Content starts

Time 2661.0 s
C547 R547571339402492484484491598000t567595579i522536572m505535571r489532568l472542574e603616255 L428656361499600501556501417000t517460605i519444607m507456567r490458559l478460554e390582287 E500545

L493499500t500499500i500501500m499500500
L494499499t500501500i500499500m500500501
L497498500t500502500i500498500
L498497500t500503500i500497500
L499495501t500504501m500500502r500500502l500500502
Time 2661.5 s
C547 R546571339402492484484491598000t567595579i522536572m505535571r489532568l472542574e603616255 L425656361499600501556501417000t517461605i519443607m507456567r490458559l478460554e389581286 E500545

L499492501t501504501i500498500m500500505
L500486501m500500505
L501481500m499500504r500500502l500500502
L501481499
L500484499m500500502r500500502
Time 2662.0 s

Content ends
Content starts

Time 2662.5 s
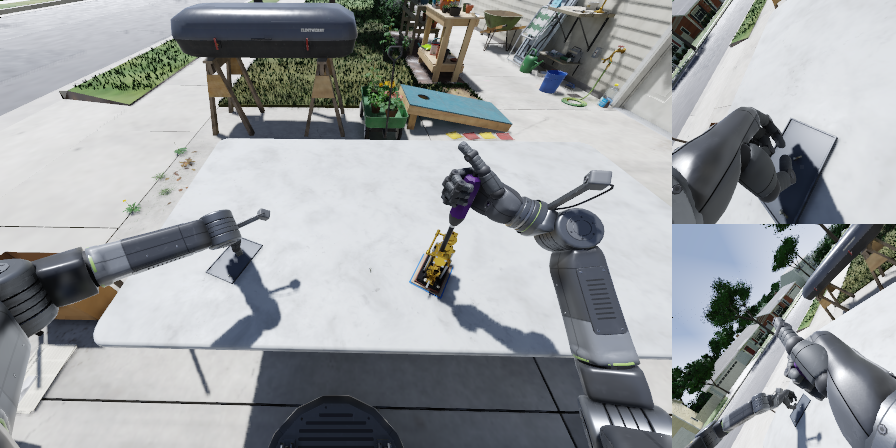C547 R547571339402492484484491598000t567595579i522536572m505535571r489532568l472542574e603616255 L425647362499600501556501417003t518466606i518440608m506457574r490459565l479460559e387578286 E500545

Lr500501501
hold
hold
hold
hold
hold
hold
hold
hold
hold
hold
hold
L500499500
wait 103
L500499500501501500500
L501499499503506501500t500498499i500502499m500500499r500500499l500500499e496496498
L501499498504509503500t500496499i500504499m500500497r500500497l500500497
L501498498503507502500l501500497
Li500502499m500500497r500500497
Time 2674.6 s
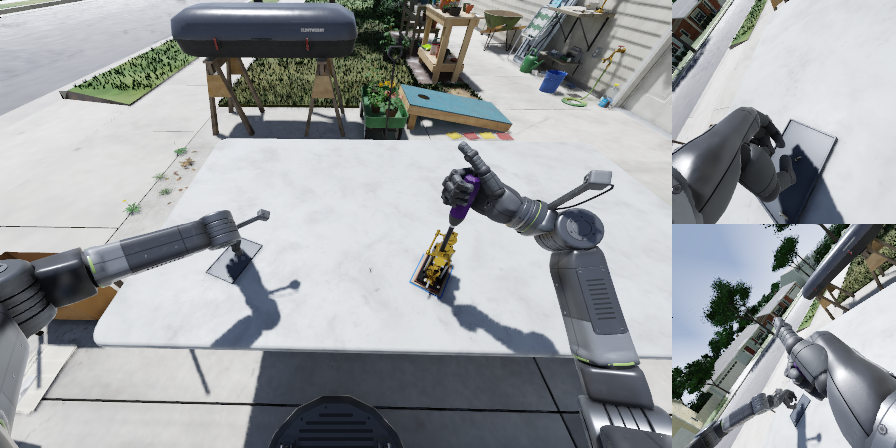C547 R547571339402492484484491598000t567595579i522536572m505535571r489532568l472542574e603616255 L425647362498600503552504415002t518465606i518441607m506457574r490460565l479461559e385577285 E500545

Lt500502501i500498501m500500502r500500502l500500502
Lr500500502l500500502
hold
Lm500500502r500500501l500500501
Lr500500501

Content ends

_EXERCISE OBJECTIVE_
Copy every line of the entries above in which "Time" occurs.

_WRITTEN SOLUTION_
Time 2661.0 s
Time 2661.5 s
Time 2662.0 s
Time 2662.5 s
Time 2674.6 s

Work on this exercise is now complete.